New LLM optimization technique reduces memory costs by up to 75%

Researchers at Tokyo-based startup Sakana AI have developed a new technique that allows language models to use memory more efficiently, helping companies reduce the cost of building applications on top of large models Language Learning (LLM) and other Transformer-based models.

The technique, called “universal transformer memory,” uses special neural networks to optimize LLMs to retain important pieces of information and remove redundant details from context.

Transformer memory optimization

The responses of Transformer models, the backbone of LLMs, depend on the contents of their “popup”, that is, what they receive as input from users.

The pop-up window can be thought of as the working memory of the model. Changing the content of the popup can have a huge impact on model performance, which has given rise to an entire field of “prompt engineering.”

Current models support very long pop-ups with hundreds of thousands, or even millions, of tokens (an LLM’s numerical representations of the words, word parts, phrases, concepts, and numbers users enter in their prompts) .

This allows users to incorporate more information into their prompts. However, longer prompts may result in higher computational costs and slower performance. Optimizing prompts to remove unnecessary tokens while retaining important information can reduce costs and increase speed.

Current prompt optimization techniques are resource-intensive or require users to manually test different configurations to reduce the size of their prompts.

Neural Attention Memory Modules

Transformer Universal Memory optimizes prompts using Neural Attention Memory Models (NAMM), simple neural networks that decide whether to “remember” or “forget” each given token stored in the LLM’s memory .

“This new capability allows Transformers to eliminate unnecessary or redundant details and focus on the most critical information, which we find crucial for tasks requiring reasoning in a long context,” the researchers write.

NAMMs are trained separately from the LLM and are combined with the pre-trained model at inference time, making them flexible and easy to deploy. However, they need access to the model’s internal activations, which means they can only be applied to open source models.

Like other techniques developed by Sakana AI, NAMMs are trained via evolutionary algorithms rather than gradient-based optimization methods.
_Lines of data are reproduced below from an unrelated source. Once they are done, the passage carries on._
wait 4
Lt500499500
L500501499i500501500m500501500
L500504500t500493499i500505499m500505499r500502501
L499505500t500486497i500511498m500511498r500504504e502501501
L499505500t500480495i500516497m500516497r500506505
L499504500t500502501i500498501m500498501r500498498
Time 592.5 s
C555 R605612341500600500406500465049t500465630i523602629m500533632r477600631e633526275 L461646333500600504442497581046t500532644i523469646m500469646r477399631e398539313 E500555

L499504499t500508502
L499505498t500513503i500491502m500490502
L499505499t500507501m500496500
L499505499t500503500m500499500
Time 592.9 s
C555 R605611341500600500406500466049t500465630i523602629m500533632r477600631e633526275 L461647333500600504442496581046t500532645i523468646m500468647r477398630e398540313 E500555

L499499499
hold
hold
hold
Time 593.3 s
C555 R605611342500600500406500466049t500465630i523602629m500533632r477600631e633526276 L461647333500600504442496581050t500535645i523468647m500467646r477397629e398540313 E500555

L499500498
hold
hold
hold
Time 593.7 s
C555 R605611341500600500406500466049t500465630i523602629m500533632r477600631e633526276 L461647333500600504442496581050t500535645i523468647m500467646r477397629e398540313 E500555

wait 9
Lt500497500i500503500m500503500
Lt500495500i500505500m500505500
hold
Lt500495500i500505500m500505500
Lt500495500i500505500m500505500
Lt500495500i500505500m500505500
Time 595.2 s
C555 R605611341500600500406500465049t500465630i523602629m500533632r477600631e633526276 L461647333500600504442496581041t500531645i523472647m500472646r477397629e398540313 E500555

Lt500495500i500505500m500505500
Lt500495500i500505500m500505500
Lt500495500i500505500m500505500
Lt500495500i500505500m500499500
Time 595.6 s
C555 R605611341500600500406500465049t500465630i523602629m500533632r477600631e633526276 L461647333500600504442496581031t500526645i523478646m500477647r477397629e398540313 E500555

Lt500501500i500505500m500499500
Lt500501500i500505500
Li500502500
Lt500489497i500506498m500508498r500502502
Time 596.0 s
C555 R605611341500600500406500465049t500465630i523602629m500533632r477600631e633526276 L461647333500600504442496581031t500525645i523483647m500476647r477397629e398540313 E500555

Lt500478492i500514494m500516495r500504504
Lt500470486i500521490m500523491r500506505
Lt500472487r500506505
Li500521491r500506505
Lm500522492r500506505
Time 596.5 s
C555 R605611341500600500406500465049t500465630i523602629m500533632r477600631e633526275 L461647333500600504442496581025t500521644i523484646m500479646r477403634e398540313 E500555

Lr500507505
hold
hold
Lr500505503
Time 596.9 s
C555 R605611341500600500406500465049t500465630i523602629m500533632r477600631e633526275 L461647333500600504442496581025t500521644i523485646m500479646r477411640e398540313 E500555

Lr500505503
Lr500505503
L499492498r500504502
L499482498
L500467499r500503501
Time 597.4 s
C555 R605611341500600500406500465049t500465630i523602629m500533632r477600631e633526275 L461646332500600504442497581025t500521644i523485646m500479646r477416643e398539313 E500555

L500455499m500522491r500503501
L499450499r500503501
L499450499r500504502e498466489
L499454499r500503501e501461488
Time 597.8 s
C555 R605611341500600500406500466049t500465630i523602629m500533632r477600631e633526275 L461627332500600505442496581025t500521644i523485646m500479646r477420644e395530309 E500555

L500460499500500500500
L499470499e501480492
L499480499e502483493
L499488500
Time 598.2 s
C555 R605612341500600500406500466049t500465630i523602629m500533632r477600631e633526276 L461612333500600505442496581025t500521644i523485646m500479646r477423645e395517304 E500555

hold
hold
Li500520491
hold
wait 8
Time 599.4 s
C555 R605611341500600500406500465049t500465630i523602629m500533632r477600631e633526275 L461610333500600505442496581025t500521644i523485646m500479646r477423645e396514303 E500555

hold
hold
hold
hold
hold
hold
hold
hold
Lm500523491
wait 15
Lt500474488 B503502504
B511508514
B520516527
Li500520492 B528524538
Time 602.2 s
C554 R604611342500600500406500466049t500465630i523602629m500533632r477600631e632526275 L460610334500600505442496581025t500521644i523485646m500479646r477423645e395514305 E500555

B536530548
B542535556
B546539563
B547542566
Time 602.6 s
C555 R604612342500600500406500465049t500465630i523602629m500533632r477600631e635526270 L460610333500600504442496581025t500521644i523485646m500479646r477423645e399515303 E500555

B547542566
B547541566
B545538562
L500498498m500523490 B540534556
By iteratively mutating and selecting the best performing models through trial and error, evolution algorithms optimize NAMMs for efficiency and performance. This is particularly important since NAMMs attempt to achieve an indistinguishable goal: retaining or discarding tokens.

NAMMs work on top of the attention layers of LLMs, one of the key components of the Transformer architecture that determines the relationships and importance of each token in the model popup. Based on the attention values, NAMMs determine which tokens should be kept and which can be removed from the LLM pop-up. This attention-based mechanism allows using a NAMM trained on different models without further modification. For example, a NAMM trained on text data can be applied to vision or multimodal models without additional training.

Universal memory in action

To test the concept of universal transformer memory in action, the researchers trained a NAMM on an open source Meta Llama 3-8B model. Their experiments show that with NAMMs, Transformer-based models perform better on natural language and coding problems over very long sequences. Meanwhile, by removing unnecessary tokens, NAMM allowed the LLM model to save up to 75% of its cache during task execution.

“In our tests, NAMMs provide clear performance improvements to the Llama 3-8B transformer,” the researchers write. “Additionally, our memory systems provide notable side benefits, reducing the context size of each layer, without ever being explicitly optimized for memory efficiency.”

They also tested the model on version 70B of Llama as well as Transformer models designed for other modalities and tasks, such as Llava (computer vision) and Decision Transformer (reinforcement learning).

“Even in these non-distributed settings, NAMMs retain their advantages by removing tokens such as redundant video frames and suboptimal actions, allowing their new core models to focus on the most relevant information to improve outcomes. performance,” the researchers write.

Task-dependent behavior

Another interesting finding is that NAMMs automatically adjust their behavior depending on the task.

For example, for coding tasks, the model removes contiguous pieces of tokens that correspond to comments and spaces that do not affect code execution.

In contrast, in natural language tasks, the model eliminates tokens that represent grammatical redundancies and do not affect the meaning of the sequence.

Researchers have released the code to create your own NAMMs. Techniques such as universal transformer memory can be very useful for enterprise applications that process millions of tokens and can benefit from speed increases and cost reductions. Reusing a trained NAMM also makes it a versatile tool to use across different applications within a business.

Looking ahead, researchers suggest more advanced techniques, such as using NAMMs when training LLMs to further expand their memory capabilities.

“This work only begins to harness the potential of our new class of memory models, which we believe could provide many new opportunities for advancing future generations of Transformers,” the researchers write.